La Cassazione conferma l’ergastolo per Cesare Battisti

Confermata la condanna all’ergastolo per Cesare Battisti. Lo ha deciso la Corte di Cassazione che ha dichiarato oggi, 19 novembre, inammissibile il ricorso proposto dall’ex terrorista contro l’ordinanza con cui, il 17 maggio scorso, la Corte di Assise di Appello di Milano aveva negato la commutazione della pena dell’ergastolo in quella di trent’anni di reclusione.

Con il ricorso gli avvocati di Battisti avevano sollevato questioni che riguardavano la persistenza dell’efficacia dell’accordo di commutazione della pena che era stato stipulato tra le autorità italiane e brasiliane, in vista dell’estradizione dal Brasile (Battisti però venne consegnato all’Italia dalla Bolivia), nonché la legittimità della procedura culminata nell’espulsione del condannato dalla Bolivia. La Corte di Cassazione ha quindi ritenuto corretta la decisione della Corte di Assise di Appello milanese.

Il 25 marzo scorso il terrorista dei Proletari armati per il comunismo ha confessato i crimini di cui si è macchiato in Italia. Dopo 40 anni di latitanza, il 64enne, nato a Cisterna e cresciuto a Sermoneta, ha ammesso i crimini contestati al pubblico ministero di Milano Alberto Nobili durante l’interrogatorio.

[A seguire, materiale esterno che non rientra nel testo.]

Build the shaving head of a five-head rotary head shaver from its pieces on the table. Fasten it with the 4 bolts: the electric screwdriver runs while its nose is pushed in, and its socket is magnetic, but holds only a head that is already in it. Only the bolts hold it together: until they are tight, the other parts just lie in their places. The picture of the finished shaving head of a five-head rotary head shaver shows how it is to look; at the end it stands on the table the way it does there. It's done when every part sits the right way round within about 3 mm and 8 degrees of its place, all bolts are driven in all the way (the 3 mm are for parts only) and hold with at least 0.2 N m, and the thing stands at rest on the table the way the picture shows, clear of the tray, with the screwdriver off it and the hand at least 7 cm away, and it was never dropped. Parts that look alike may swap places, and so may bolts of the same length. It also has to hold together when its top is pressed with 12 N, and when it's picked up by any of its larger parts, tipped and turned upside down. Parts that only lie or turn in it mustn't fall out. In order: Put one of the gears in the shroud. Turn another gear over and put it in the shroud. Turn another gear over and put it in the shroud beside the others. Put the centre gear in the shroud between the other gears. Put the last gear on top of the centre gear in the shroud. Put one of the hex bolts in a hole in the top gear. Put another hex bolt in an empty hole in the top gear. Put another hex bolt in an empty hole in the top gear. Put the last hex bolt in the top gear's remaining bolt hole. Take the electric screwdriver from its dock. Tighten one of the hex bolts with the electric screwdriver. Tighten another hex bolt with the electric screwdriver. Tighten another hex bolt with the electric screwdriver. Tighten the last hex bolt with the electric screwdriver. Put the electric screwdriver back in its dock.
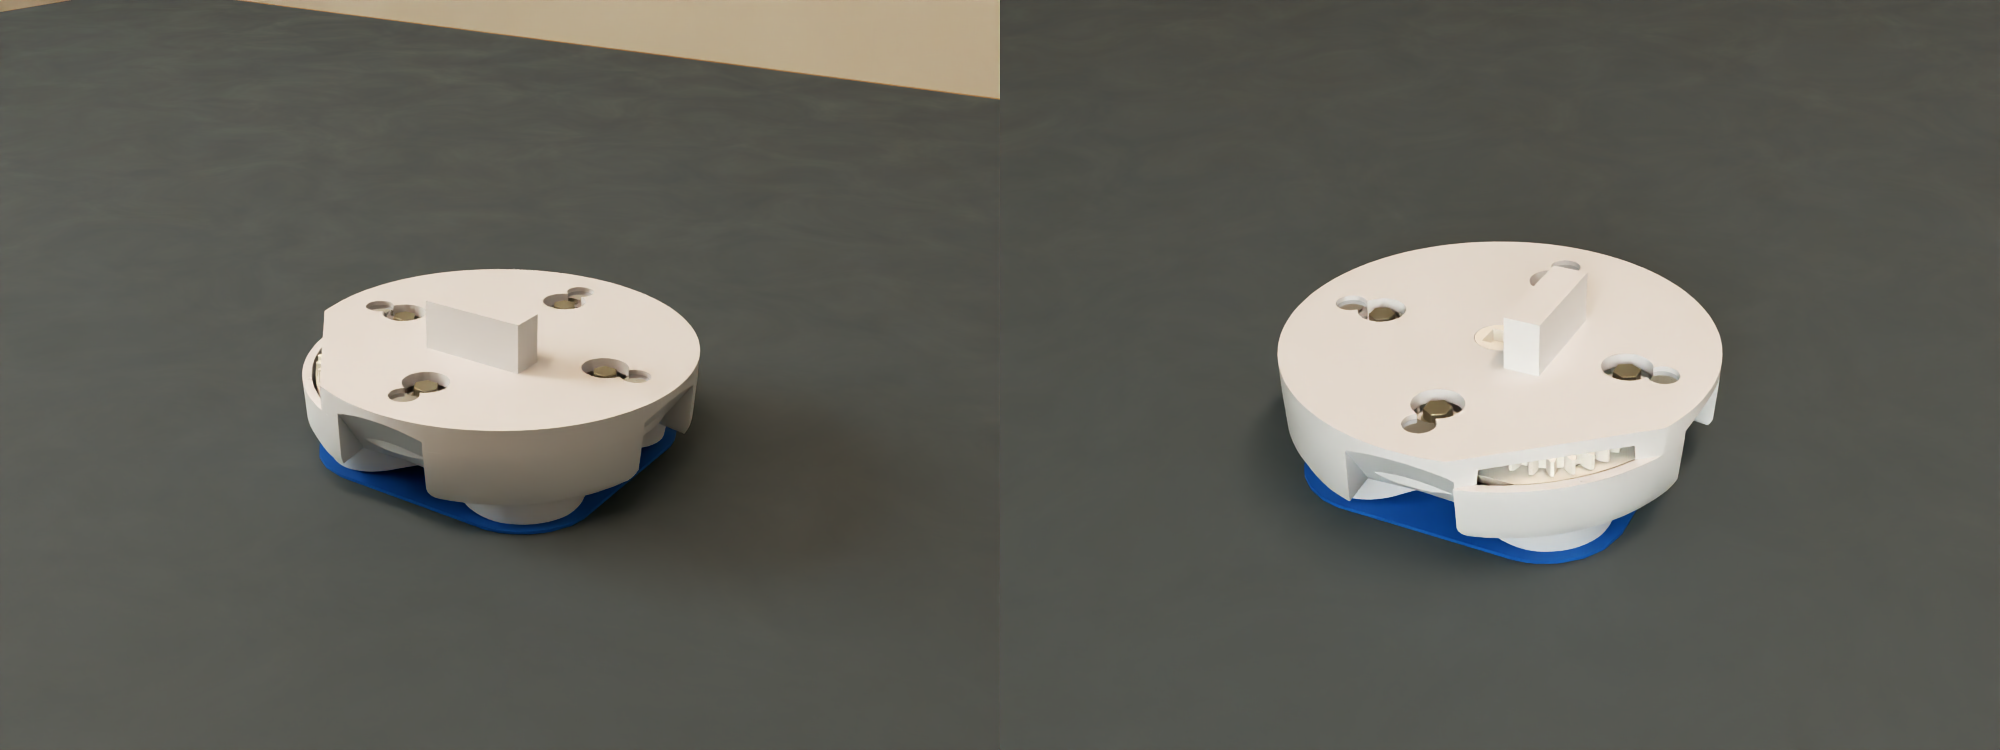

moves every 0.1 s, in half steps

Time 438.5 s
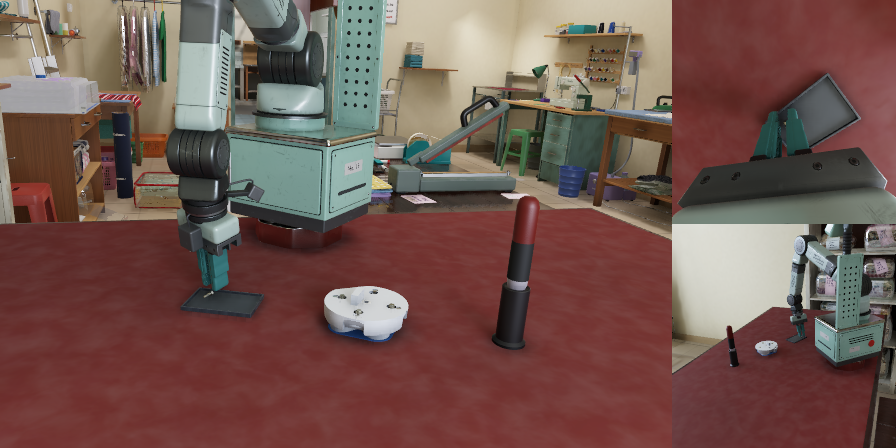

Battisti è stato condannato per l’omicidio del maresciallo degli agenti di custodia, Antonio Santoro, ucciso a Udine il 6 giugno 1978, quello del gioielliere Pierluigi Torregiani e del commerciante Lino Sabbadin, che militava nel Msi, uccisi entrambi da gruppi dei Pac il 16 febbraio 1979, il primo a Milano e il secondo a Mestre; e quello dell’agente della Digos Andrea Campagna, assassinato a Milano il 19 aprile 1978.

Le sue dichiarazioni sono state lunghe e lo scrittore ha spiegato anche altri aspetti. “Nel suo interrogatorio – ha aggiunto il pm Nobili –  Battisti ha detto di non avere goduto di nessuna copertura occulta durante la sua latitanza e si è avvalso della sue dichiarazioni di innocenza per ottenere appoggi dall’estrema sinistra in Francia, Messico e Brasile, e dallo stesso Lula”. Aveva quindi specificato di non aver commesso nessun reato durante la latitanza, impegnandosi nella sua attività di scrittore e traduttore.